Enes (r.a), Nebiyy-i Ekrem (s.a.v) Efendimiz’in şöyle buyurduklarını nakleder:
“Üzerinize, başı kuru (kara) üzüm tânesi gibi olan Habeşli bir köle bile idareci tayin edilse, onu dinleyiniz ve itaat ediniz!” (Buhârî, Ezân, 54)
Şerh:
Kölenin, veled-i zinanın, bedevinin imametleri cumhura göre sahihtir. Hanefîler ise, köleyle veled-i zinanın imamlıklarını mekruh görürler. Çünkü bunlar insanlar tarafından hafife alınırlar. Lâkin bunlardan biri imamete geçtiğinde arkasında namaz kılınabileceğini ifade ederler.

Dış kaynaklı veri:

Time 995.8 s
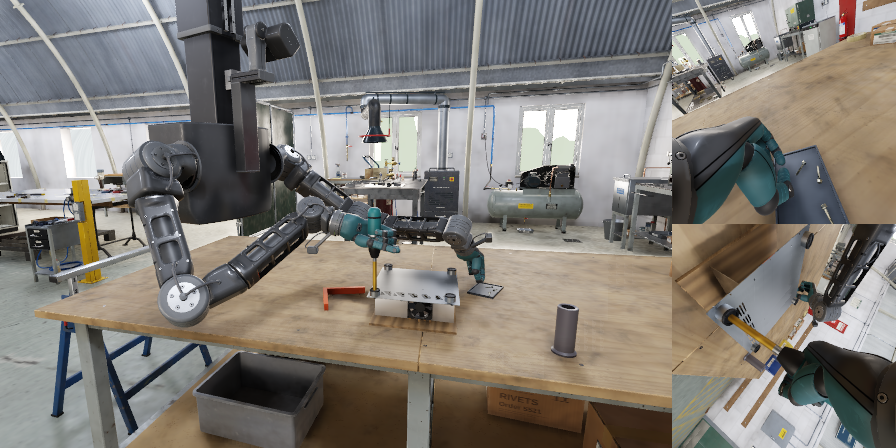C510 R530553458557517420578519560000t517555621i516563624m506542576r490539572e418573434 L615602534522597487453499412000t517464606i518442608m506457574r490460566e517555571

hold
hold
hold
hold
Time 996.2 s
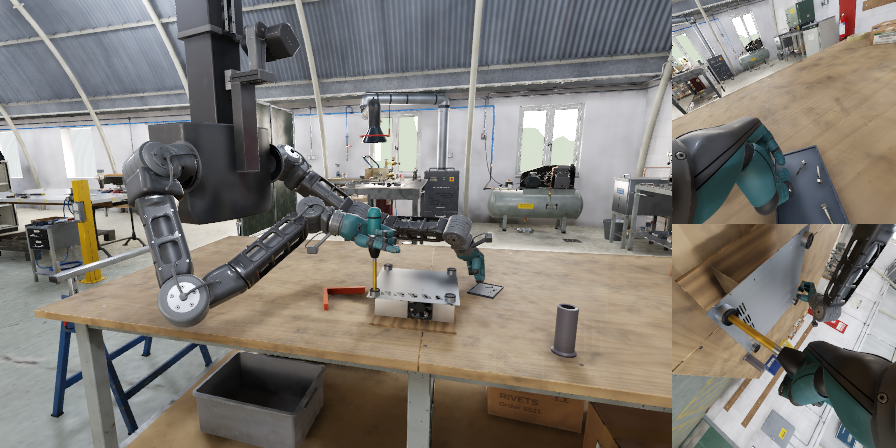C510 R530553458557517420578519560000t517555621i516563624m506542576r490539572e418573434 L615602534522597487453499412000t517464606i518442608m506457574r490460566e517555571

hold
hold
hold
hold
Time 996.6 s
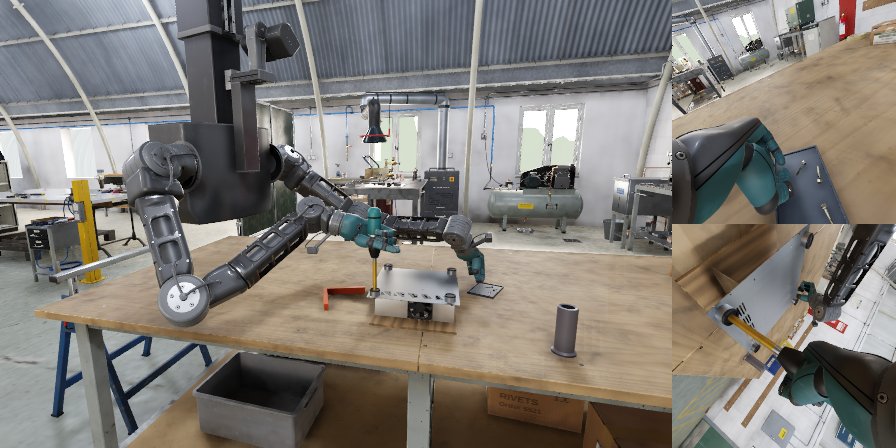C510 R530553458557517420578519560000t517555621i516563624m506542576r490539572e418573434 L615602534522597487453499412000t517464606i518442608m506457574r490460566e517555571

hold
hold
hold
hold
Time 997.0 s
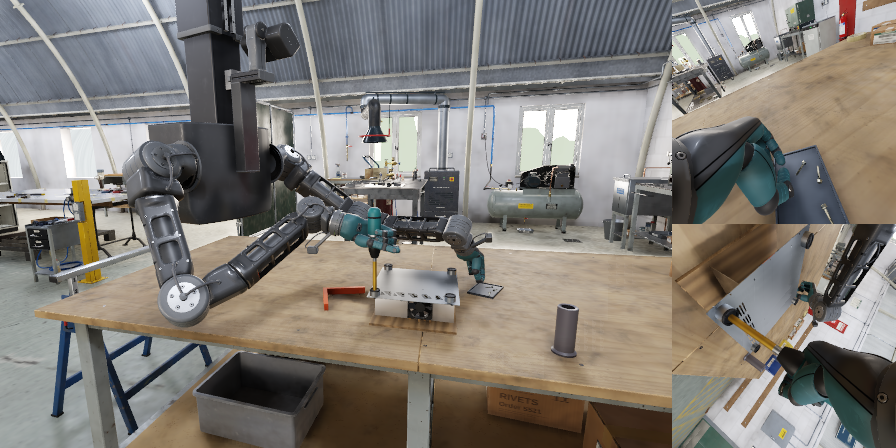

İbn-i Ömer (r.a) şöyle demiştir:
“İlk Muhacirler, Rasûlullah (s.a.v) Efendimiz’in gelişlerinden önceKuba’daki Usbe isimli yere geldiklerinde, onlara Ebû Huzeyfe’nin âzatlısı Sâlim imamlık yapıyordu. Çünkü Kur’ân’ı en çok bilenleri o idi.” (Buhârî, Ezân, 54)
Köle, sebepsiz yere, herhangi bir zaruret olmadan cemaatle namaz kılmak için camiye gitmekten men edilemez. Zira Allah’ın hakkı, efendinin hakkından önde tutulmalıdır. Günümüzdeki işçi, memur ve hizmetçiler de aynı şekilde camiye gitmekten engellenmemelidir.
Bu hadîsin namaz ile münasebeti şu yöndendir: Kendisine vazife verilmiş olan vali, kumandan gibi kişilerin namazlarda imam olmaları Sünnet-i Seniyye gereğidir. Kölenin idarecilik ve valiliği sahih olunca, arkasında namaz kılmak da sahih olmalıdır.
Ebû Yûsuf ile İmâm Muhammed’e göre Mushaf’tan okuyarak namaz kılmak caizdir. Çünkü Mushaf’a bakmak da ibadettir. Yalnız hrıstiyanlara benzeme sebebiyle bunu kerahetle câiz görürler.